Features and Regional Musical Differences

The descriptions of these regions mention a number of melodic, harmonic, and aesthetic features. Some of these are of interest in comparison with the present results; some contain broader statements and cannot be confirmed or dismissed by a melodic classification. The composer and yodel enthusiast Heinrich Leuthold (1981, p. 89) lists the following attributes for the Appenzell-Toggenburg region: triads upward, an emphasis on the major sixth, and the use of the augmented fourth. In some cases, a peculiar large interval of a seventh downwards adds to the melodic particularity (Leuthold, 1981, p. 87). Differences between the so-called Rugguusseli of Appenzell Innerrhoden and the Zäuerli of Appenzell Ausserrhoden are widely discussed among their performers, yet the question of whether these differentiate at all remains open, as both neighboring regions are small and highly interconnected. Mock (2007, p. 58) provided a list of features he learned from his interviews with yodelers. Accordingly, Rugguusseli are slower and freer in meter, have a wider ambitus but fewer high notes than Zäuerli. Zäuerli, on the other hand, are vocalized, with sharper and more diverse vowels. However, concrete melodic features are not named. When asked about the difference between Rugguusseli and Zäuerli, some yodelers respond that one is performed by a yodeler from Innerrhoden, the other one by a yodeler from Ausserrhoden—even if the melody is the same. Therefore, this particular regional distinction would be based on how the performers (self-)identify, not on objective melodic features. Even without measurable differences between the two yodeling styles, performers may identify some songs as “their own”, because they relate to personal experiences and carry local names.

In central Switzerland, the “stereotypical form” (Leuthold, 1981, p. 95) of a harmonic progression (between the tonic and the dominant, I–V–V–I) is prevalent, and again the major sixth constitutes a salient interval. For Toggenburg, Leuthold stresses the influence of “tonguing”, a technique for fast changes between syllables, which could be derived from Bavarian yodeling (Leuthold, 1981, p. 90). Edi Gasser, collector and expert on yodels of central Switzerland, states that natural yodel melodies can differ even between small local spaces, for example, neighboring valleys—mountains may form natural barriers, restricting musical exchanges between the valleys. According to Gasser (2017), Appenzell Ausserrhoden yodels are often performed with the chest voice and omit switching voice registers, while Innerrhoden yodels change to the head voice, whereas high notes and an increased agility mark those from Toggenburg. According to Gasser, the cantons of Nidwalden and Obwalden differentiate from each other by timbre, with a darker timbre in the latter case. So far, various attempts have been made to define yodeling melodies according to their regional characteristics. The motivation for this was, on one level, musicological, to provide a systematic distinction; on another level, the importance of preserving and promoting regional diversity and the traditional way of singing was emphasized.

Materials and Method

We focus on the two overarching regions (Table 1), central Switzerland (CE) and north-eastern (NE) Switzerland, which are divided into the subregions of the cantons of Obwalden (OW) and Nidwalden (NW), and into the cantons of Appenzell Innerrhoden (AI), Appenzell Ausserrhoden (AR) and the region of Toggenburg (TO), respectively. For our analysis we used a total of 217 yodel tunes from the five regions. Group sizes are 37 (NW), 66 (OW), 37 (AI), 40 (AR), 37 (TO) melodies.

Table 1.

Origin, abbreviation, and group sizes for the regional classes.
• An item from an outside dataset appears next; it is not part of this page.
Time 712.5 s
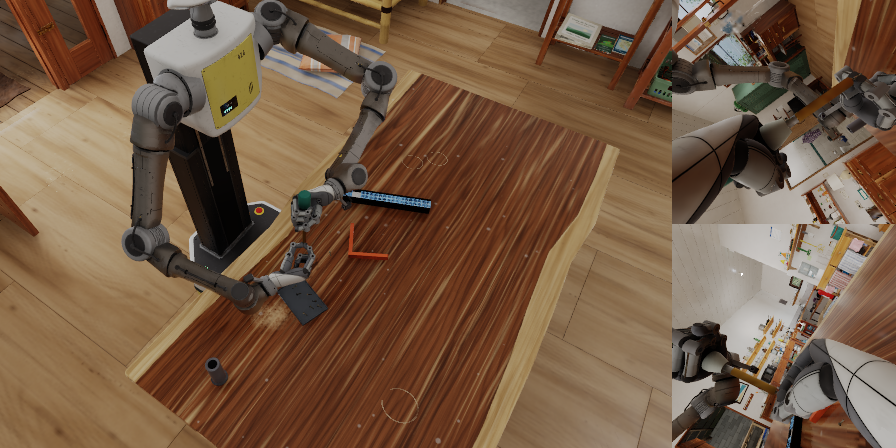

Region	Abbreviation	Group size (no. melodies)
Central Switzerland	CE	103
Nidwalden	NW	37
Obwalden	OW	66
North-eastern Switzerland	NE	114
Appenzell Innerrhoden	AI	37
Appenzell Ausserrhoden	AR	40
Toggenburg	TO	37

We used transcriptions from two large databases of yodels from north-eastern and central Switzerland, from the Centre for Appenzell and Toggenburg Folk Music and the website www.naturjodler.ch. There are two ways in which yodel transcriptions ended up in the quoted archives: transcriptions were made either by collectors or by persons who left their estates to collectors. Yodelers themselves usually do not notate their melodies or claim authorship, and many transcriptions are anonymous and attributed to a local culture, tradition, or village, rather than a person. To make them available in MIDI format, we converted notation provided in PDF to MIDI files and manually corrected for errors. Those conserved in handwriting we manually copied in MuseScore. Yodeling melodies share a common musical form, consisting of two phrases of similar length. A phrase often contains eight bars. This musical form was supposedly standardized in the 19th century, when yodeling adapted, in some respects, to forms of singing taught in schools and church choirs (Wey, 2020, p. 146).

The list of regions included is by no means exhaustive; the focus on these regions can be justified through the facts laid out previously: that they harbor traditional styles, are widely regarded to differ from one another by practitioners, and provide sufficient documented material to generate adequate samples for the present study. Figure 1 shows the geographic situation of the five regions.

Figure 1.

Map of Switzerland highlighting the geographic locations of the regional samples.

We use symbolic representations of the yodel tunes in MIDI format,² that is, the differences in vocal delivery mentioned previously are not considered, as they are not notated in the MIDI files. Using the R package MelodyFeatures, we extracted the following features.

Note lengths, that is, the fraction of the total melody length that is spent on a given note (of the 12 semitones with respect to the tonic note). Notation: note_len_ followed by a number from 0 (tonic) to 11 (example: note_len_4 is the fraction of time spent on the fourth semitone (major third) above the tonic).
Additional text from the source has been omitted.